退色した写真は、まず高解像度でスキャンし、色より先にコントラストを整えます。元スキャンは必ず残し、AI修復はコピーに対して行います。
要点:600DPI以上でスキャンし、露出と階調を整え、色かぶりを少しずつ補正してから傷や顔の修復を行います。
目次
すぐ分かる:退色写真の基本手順
退色した写真は、強いフィルターをかける前に階調を戻す必要があります。早い段階でシャープ化や彩度を強めると、AIが存在しない質感や顔の細部を作ってしまうことがあります。

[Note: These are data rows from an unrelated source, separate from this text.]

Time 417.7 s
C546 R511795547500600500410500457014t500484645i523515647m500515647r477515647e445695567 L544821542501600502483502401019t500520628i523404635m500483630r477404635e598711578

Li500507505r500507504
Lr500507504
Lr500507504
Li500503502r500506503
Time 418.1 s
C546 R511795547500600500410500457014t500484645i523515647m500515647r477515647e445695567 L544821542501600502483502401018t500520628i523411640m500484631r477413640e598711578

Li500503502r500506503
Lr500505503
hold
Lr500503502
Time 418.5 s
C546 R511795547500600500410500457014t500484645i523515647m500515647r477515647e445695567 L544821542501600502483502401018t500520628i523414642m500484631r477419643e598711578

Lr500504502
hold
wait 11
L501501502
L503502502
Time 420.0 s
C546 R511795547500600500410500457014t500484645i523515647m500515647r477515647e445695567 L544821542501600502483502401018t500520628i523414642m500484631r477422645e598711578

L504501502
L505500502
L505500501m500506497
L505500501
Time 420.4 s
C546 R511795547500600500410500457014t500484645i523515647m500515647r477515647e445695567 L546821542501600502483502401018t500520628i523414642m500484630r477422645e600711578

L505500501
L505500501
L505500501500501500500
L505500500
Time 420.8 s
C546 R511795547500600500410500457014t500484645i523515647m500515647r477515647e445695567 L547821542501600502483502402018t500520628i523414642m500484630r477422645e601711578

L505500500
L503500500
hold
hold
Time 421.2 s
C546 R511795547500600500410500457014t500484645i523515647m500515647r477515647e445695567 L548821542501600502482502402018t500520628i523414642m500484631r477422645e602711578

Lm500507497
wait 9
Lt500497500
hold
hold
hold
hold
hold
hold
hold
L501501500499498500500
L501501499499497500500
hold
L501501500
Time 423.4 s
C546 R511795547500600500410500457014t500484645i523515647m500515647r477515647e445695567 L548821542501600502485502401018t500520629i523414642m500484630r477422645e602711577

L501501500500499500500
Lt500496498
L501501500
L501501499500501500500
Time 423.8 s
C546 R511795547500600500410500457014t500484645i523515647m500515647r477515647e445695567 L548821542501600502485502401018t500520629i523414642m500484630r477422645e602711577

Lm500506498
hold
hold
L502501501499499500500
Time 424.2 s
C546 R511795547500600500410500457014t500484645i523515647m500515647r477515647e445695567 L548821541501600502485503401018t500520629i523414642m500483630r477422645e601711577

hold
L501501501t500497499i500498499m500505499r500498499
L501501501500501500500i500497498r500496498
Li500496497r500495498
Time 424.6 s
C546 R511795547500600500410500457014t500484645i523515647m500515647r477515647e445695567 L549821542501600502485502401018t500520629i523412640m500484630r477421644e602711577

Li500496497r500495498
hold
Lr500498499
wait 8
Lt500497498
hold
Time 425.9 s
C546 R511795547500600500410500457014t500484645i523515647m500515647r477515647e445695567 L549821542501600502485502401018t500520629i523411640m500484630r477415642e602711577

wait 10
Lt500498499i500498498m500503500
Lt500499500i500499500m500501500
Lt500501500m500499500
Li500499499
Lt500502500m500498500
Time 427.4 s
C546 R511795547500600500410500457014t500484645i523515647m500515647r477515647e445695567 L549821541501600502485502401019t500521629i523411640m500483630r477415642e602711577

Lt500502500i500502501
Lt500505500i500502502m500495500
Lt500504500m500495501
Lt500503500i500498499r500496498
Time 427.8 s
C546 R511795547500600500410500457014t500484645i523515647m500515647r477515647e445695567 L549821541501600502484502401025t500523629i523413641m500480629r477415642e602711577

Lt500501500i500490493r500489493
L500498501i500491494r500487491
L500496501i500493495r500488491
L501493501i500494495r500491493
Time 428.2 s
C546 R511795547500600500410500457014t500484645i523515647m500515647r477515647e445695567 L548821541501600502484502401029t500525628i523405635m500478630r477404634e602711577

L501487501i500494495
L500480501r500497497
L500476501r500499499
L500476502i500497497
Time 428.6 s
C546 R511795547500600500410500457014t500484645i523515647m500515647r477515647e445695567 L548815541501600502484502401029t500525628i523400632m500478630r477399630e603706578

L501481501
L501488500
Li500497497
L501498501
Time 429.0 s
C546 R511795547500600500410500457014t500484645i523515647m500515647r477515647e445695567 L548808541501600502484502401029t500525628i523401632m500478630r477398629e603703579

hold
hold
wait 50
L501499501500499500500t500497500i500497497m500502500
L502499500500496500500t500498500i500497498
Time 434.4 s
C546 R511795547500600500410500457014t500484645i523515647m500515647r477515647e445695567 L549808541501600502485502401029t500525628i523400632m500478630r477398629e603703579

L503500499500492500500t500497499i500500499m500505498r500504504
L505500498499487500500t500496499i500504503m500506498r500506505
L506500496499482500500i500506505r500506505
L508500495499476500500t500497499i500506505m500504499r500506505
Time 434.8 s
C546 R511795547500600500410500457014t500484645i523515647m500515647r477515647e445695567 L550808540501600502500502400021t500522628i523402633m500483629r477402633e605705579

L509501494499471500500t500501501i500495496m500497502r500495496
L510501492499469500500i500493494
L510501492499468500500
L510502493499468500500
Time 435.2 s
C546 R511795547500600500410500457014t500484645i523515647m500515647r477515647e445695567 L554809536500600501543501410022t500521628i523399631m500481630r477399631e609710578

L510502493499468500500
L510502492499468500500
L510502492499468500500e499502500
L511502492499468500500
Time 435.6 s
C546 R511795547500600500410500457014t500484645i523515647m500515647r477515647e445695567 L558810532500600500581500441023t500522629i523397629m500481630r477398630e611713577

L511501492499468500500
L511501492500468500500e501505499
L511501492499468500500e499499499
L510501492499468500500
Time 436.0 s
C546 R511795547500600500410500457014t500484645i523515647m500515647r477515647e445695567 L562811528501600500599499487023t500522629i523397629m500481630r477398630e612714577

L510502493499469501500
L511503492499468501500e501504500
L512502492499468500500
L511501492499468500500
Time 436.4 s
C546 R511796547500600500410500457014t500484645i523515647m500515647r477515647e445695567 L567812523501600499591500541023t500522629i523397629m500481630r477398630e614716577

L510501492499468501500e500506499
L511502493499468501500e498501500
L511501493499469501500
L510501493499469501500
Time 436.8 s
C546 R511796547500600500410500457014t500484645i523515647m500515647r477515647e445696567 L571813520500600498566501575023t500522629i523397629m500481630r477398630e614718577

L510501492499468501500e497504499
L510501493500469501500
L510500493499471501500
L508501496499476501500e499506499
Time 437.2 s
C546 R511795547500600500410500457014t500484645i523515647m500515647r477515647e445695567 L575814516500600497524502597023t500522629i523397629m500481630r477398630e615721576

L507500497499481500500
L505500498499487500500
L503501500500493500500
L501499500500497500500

基本の順番は、ガラスを清掃し、600DPI以上でスキャンし、元データを保存し、作業コピーでコントラスト、色かぶり、傷、顔の細部を順に確認することです。
| 問題 | 先に行う補正 | 避けたいこと |
|---|---|---|
| 低コントラスト | 黒点・白点・中間調を調整 | 洗いざらしのまま強くシャープ化 |
| 黄ばんだ紙 | 紙の質感を残して色を抑える | 白を完全な純白にする |
| 赤や緑の色かぶり | チャンネルを少しずつ調整 | 彩度だけを一気に上げる |
退色写真は一発補正より順番が重要です。
編集前に退色したプリントをスキャンする
退色したプリントは元の情報が弱いため、圧縮されたスマホ写真ではさらに情報が失われます。通常の家族写真は600DPI、小さな証明写真やトリミング予定の写真は1200DPIを目安にします。
編集前に保存するもの:
- 未編集のTIFFまたはPNGマスターファイル。
- AI修復や手動編集に使う作業コピー。
- 共有用の軽いJPEGまたはWebP。
- 人物、日付、場所、服の色など家族が覚えている情報。
アルバムに貼られている写真は、反射を避けて真上から撮影します。光は柔らかく、写真とカメラを平行に保つことが大切です。
退色の種類に合わせて補正を選ぶ
白黒写真が平坦になっている場合は、まずコントラストとほこり除去が中心です。古いカラー写真では赤、緑、青のバランスが崩れていることがあります。黄ばんだアルバム写真では、紙の色を消しすぎないことが大切です。
| 退色タイプ | 見え方 | 適した修復 |
|---|---|---|
| 白黒の低コントラスト | 影が灰色で顔が弱い | レベル補正やカーブを先に行う |
| 色かぶり | 全体が赤、緑、紫に寄る | 肌色を見ながらチャンネル調整 |
| 紙の黄ばみ | 余白や明部が茶色い | 質感を残してコピー側で補正 |
彩度だけを上げても自然な復元にはなりにくいです。
AI修復と手動編集の使い分け
写真全体が均一に退色していて、人物や背景がまだ読める場合、AI修復は短時間で効果を出せます。軽い傷、弱いコントラスト、顔のぼやけをまとめて改善できるからです。
一方で、片側だけ日焼けしている写真、手書きメモがある写真、色の記憶を慎重に扱いたい写真は、カーブ、レベル、色バランス、修復ブラシなど手動調整を先に使う方が安全です。
AIを先に使いやすい場合:
- 退色が全体に均一。
- 家族共有用のコピーを早く作りたい。
- 主な問題が軽い傷と低コントラスト。
- 元スキャンと必ず比較できる。
退色写真修復の手順
- マスターファイルではなくコピーを開く。
- 日付や余白を保存してからトリミングする。
- 黒点と白点を控えめに調整する。
- 顔が見えるよう中間調を整える。
- 彩度より先に色かぶりを補正する。
- 階調が戻ってから傷やほこりを直す。
- 顔修復は弱めに使い、目や口を確認する。
- 共有用と印刷用を書き出す。
修復後の人物が別人のように見える場合は、強度を下げて前の段階に戻してください。
編集と保存の参考資料
AdobeやCorelは、古い写真の色補正、修復ブラシ、階調調整などを解説しています。公的なデジタル化資料では、編集前にマスターを保存することが重視されています。
参考リンク:
よくある質問
色を戻しても記憶は変えない
退色写真の修復は控えめさが大切です。人物、服、背景が読み取れる程度に戻し、将来のために元スキャンを保存します。